Another was is to use the generating function of the central binomial coefficients, that is $$\frac{1}{\sqrt{1-x}}=\sum_{n=0}^{\infty}\binom{2n}{n}\frac{1}{4^{n}}x^{n}.$$ We will make use of the fact that $x_{n}=\binom{2n}{n}\frac{1}{4^{n}}$ is a monotically decreasing sequence to make sure there are no oscillations. It is monotonic since $$x_{n+1}=\binom{2n}{n}\frac{1}{4^{n}}\frac{(2n+2)(2n+1)}{4\left(n+1\right)^{2}}=x_{n}\left(1-\frac{1}{2n+2}\right).$$ Taking the indefinite integral of both sides of the generating function, we have that for $|x|<1,$ $$2-2\sqrt{1-x}=\sum_{n=0}^{\infty}\binom{2n}{n}\frac{1}{4^{n}}\frac{x^{n+1}}{n+1}.$$ Now, the left hand side converges as $x\rightarrow1$ from the left, and so, since the series has strictly positive coefficients, the right hand side must converge as well.
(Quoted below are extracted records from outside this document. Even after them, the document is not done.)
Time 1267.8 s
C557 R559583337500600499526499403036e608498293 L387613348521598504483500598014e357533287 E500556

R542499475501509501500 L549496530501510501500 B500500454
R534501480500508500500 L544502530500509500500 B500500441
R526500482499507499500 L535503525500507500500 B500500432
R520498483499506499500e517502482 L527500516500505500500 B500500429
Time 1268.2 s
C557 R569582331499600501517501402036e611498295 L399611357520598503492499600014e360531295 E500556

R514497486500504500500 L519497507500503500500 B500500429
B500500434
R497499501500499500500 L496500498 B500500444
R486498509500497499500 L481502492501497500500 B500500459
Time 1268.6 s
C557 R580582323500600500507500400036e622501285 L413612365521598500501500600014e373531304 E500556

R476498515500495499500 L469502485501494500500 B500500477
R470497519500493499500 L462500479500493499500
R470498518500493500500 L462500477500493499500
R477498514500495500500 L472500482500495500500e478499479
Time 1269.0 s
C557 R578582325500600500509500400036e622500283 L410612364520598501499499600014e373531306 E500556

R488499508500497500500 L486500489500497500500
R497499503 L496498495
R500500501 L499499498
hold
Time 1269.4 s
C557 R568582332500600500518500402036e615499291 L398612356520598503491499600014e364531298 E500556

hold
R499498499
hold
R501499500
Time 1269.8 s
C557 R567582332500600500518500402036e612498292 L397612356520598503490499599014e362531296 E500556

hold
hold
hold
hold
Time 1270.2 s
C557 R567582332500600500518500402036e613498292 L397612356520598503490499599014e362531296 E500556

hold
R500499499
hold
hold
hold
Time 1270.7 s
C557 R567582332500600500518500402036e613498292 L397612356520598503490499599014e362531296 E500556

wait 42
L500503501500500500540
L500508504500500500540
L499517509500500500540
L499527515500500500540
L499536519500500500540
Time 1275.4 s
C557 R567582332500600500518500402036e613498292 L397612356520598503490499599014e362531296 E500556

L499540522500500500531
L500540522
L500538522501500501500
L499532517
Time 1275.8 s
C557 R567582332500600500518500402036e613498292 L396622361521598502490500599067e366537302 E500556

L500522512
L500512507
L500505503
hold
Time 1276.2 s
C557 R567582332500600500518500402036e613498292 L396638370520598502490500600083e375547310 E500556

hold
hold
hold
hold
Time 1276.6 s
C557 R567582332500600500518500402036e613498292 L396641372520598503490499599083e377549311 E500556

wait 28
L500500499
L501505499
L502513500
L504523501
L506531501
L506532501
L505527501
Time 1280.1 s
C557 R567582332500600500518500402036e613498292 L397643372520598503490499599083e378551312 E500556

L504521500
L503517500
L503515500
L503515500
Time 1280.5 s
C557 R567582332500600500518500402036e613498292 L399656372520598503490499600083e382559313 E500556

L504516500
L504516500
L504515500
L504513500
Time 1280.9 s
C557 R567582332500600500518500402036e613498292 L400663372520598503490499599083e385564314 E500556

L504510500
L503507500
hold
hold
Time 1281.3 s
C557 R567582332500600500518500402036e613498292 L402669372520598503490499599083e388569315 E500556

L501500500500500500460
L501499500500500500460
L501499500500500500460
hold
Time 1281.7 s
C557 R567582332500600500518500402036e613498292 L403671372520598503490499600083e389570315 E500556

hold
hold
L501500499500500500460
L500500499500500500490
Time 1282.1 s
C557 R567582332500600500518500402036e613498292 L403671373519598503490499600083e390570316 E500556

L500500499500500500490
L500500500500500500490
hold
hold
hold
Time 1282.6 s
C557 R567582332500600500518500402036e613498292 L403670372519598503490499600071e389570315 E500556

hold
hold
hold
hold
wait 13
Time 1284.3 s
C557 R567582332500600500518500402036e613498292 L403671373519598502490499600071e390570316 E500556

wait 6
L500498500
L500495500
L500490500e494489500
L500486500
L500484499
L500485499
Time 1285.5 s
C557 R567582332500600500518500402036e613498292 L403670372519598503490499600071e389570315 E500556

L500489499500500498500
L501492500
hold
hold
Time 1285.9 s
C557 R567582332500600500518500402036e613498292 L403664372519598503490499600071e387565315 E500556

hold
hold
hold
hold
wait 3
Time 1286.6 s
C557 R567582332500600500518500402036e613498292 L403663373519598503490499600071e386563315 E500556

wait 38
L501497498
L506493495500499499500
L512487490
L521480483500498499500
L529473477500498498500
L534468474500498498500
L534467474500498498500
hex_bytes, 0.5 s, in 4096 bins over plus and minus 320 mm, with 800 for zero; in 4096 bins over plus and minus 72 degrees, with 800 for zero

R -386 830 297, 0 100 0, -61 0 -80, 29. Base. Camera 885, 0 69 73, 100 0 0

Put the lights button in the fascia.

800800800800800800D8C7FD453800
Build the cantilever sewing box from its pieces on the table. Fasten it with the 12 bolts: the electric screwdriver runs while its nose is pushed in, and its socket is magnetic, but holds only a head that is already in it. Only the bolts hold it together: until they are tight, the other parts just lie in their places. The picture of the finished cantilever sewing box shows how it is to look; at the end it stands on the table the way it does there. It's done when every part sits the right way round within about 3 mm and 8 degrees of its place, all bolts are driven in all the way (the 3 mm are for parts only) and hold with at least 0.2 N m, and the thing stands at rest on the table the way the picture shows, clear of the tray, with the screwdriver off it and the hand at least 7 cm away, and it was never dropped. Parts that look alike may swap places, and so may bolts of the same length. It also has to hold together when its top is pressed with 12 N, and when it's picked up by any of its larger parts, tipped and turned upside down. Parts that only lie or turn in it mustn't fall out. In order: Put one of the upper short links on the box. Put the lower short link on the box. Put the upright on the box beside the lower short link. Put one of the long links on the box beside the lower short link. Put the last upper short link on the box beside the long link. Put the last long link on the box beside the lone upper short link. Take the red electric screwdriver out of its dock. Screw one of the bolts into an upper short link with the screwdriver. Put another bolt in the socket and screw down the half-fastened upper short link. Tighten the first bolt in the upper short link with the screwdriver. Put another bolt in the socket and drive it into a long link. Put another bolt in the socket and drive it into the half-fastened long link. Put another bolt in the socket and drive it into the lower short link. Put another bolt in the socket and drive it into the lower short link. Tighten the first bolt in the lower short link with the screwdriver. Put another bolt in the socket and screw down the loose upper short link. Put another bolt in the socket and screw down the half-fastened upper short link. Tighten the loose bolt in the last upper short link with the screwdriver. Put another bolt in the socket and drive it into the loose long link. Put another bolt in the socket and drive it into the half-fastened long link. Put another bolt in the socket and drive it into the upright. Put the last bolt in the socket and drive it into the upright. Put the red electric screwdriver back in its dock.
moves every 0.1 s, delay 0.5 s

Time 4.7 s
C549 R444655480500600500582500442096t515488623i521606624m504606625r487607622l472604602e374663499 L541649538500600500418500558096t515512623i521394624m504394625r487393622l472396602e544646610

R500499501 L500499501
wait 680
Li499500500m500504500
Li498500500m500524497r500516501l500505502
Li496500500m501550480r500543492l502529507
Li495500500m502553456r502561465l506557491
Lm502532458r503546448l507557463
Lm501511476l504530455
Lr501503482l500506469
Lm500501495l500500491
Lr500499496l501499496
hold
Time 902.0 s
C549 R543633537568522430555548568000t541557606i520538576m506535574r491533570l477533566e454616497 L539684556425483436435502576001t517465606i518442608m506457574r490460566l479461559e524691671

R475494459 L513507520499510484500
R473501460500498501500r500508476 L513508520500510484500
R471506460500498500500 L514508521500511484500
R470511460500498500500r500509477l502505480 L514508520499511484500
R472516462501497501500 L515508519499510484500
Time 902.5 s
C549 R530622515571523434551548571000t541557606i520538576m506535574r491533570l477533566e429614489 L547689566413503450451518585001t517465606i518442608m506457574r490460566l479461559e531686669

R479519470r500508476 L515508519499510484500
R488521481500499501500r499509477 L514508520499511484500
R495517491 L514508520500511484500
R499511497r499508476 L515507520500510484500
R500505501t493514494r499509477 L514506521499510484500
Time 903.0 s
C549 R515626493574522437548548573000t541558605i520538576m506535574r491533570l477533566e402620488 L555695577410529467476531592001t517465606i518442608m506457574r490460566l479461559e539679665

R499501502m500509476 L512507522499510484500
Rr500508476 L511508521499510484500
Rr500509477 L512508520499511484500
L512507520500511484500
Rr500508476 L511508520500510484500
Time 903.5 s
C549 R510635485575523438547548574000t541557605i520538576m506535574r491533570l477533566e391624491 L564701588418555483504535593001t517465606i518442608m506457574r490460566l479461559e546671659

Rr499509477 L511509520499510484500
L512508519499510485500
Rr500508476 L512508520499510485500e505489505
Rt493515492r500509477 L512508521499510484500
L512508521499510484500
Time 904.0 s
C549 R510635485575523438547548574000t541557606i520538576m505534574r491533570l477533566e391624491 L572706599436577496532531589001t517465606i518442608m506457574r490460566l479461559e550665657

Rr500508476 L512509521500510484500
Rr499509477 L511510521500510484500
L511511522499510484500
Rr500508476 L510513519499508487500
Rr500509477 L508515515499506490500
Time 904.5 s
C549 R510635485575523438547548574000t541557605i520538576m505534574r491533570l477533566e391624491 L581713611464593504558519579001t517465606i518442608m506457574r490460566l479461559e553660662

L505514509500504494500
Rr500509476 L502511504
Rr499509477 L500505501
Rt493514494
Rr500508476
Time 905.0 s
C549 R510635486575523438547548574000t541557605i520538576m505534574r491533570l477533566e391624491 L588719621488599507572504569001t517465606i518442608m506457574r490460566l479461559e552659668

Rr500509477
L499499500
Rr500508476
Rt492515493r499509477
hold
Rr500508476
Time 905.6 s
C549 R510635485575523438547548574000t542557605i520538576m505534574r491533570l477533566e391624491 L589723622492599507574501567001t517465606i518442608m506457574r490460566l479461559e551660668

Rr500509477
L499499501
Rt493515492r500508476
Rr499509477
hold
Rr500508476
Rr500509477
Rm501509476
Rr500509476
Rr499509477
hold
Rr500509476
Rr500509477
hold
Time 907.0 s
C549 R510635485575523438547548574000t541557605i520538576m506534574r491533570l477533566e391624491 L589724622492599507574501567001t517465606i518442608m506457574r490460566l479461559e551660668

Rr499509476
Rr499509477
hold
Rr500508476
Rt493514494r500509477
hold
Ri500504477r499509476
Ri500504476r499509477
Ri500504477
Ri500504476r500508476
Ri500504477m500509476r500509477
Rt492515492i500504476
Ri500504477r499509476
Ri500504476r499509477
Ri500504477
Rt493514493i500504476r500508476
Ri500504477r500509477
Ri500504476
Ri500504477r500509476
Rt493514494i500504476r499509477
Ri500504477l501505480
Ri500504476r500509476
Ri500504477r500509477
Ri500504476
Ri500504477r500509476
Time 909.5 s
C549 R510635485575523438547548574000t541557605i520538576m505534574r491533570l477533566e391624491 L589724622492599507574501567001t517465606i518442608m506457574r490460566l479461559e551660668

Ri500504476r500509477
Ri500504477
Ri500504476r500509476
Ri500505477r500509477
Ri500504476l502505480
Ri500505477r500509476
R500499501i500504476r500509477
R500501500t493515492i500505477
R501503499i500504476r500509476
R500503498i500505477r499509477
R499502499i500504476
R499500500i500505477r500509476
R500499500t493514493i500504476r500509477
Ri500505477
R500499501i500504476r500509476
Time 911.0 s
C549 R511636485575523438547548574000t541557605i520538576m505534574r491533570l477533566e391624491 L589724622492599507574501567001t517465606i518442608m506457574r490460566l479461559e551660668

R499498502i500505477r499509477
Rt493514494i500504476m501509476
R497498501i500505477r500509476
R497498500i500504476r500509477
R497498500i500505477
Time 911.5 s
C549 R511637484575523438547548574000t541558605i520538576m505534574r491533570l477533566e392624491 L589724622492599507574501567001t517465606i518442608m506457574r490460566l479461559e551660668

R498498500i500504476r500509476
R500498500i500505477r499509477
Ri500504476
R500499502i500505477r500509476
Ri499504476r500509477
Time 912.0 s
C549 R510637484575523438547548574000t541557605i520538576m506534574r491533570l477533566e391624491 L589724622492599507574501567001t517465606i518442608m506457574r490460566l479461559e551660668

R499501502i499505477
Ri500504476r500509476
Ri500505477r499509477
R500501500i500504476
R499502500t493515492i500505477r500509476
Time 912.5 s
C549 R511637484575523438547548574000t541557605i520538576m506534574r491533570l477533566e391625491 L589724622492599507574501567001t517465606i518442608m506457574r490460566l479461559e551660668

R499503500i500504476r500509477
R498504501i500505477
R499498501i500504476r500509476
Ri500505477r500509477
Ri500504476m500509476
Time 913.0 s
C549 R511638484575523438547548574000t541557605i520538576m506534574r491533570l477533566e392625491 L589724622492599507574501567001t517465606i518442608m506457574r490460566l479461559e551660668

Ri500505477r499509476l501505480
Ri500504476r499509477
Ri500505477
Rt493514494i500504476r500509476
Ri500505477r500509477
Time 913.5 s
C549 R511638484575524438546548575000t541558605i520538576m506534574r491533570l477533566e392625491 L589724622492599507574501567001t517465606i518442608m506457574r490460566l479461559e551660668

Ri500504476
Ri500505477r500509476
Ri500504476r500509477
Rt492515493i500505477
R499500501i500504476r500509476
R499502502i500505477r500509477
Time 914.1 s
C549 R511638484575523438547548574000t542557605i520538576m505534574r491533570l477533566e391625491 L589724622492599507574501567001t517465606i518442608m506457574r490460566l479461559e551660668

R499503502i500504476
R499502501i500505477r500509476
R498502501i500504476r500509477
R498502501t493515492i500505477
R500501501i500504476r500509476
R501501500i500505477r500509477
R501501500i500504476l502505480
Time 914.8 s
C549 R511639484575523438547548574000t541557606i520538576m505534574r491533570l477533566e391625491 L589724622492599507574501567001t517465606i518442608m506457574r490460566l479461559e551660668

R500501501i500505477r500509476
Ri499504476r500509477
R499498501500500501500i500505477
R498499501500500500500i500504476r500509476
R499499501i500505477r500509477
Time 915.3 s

This implies that $$\sum_{n=0}^{\infty}\binom{2n}{n}\frac{1}{4^{n}}\frac{1}{n+1}$$ is a convergent series, and since the coefficients $\binom{2n}{n}\frac{1}{4^{n}}$ are monotonically decreasing, the divergence of the harmonic series implies that we must have $$\binom{2n}{n}\frac{1}{4^{n}}\rightarrow0.$$
Added Details: Based on the comments, I thought I would give a precise proof of why the series must converge, without appealing to Littlewood's Tauberian theorem. The proof only requires that the coefficients of the power series, $a_n$, are nonnegative. Let $a_n\geq0$, $s_m=\sum_{n=0}^m a_n$ be the partial sums, and suppose that $\sum_{n=0}^{\infty}a_{n}x^{n}\leq C$ for all $x\in(0,1),$ for some positive constant $C$. Then for $x\in(0,1),$ $$s_{m}=\sum_{n=0}^{m}a_{n}\left(1-x^{n}\right)+\sum_{n=0}^{m}a_{n}x^{n}$$ $$\leq(1-x)\sum_{n=0}^{m}a_{n}\left(1+x+\cdots+x^{n-1}\right)+C$$
$$\leq(1-x)\sum_{n=0}^{m}na_{n}+C.$$ Taking $x$ sufficiently close to $1$, we can make $(1-x)\sum_{n=0}^{m}na_{n}\leq 1$, and so it follows that $s_{m}\leq C+1.$ This means that $s_m$ is monotonically increasing and bounded, its limit, $\sum_{n=0}^\infty a_n$ must converge. In particular, our series $$\sum_{n=0}^{\infty}\binom{2n}{n}\frac{1}{4^{n}(n+1)},$$ is convergent.